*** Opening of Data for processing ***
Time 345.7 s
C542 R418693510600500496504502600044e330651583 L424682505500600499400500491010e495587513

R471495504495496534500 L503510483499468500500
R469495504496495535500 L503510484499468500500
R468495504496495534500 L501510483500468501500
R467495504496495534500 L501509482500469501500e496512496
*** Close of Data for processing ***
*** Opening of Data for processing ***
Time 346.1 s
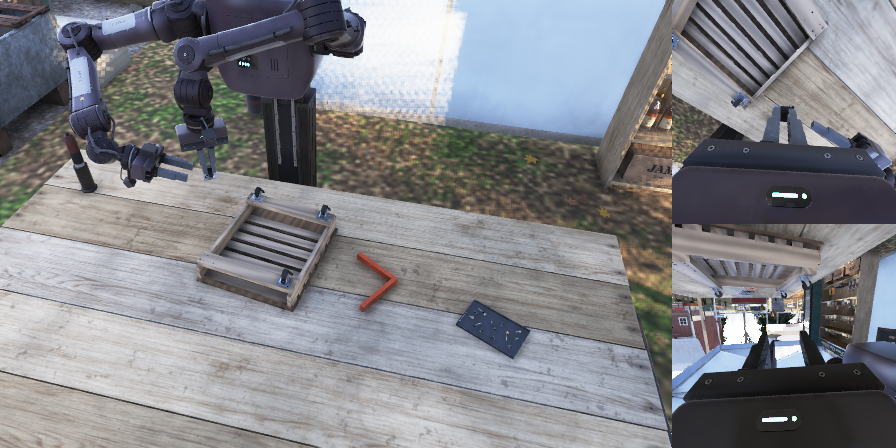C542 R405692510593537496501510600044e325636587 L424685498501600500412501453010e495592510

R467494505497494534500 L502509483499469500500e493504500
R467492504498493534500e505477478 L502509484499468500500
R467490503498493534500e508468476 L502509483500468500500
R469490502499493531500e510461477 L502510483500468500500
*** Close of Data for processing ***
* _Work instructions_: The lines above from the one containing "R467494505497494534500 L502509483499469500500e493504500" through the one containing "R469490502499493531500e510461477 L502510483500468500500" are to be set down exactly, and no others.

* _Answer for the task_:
R467494505497494534500 L502509483499469500500e493504500
R467492504498493534500e505477478 L502509484499468500500
R467490503498493534500e508468476 L502509483500468500500
R469490502499493531500e510461477 L502510483500468500500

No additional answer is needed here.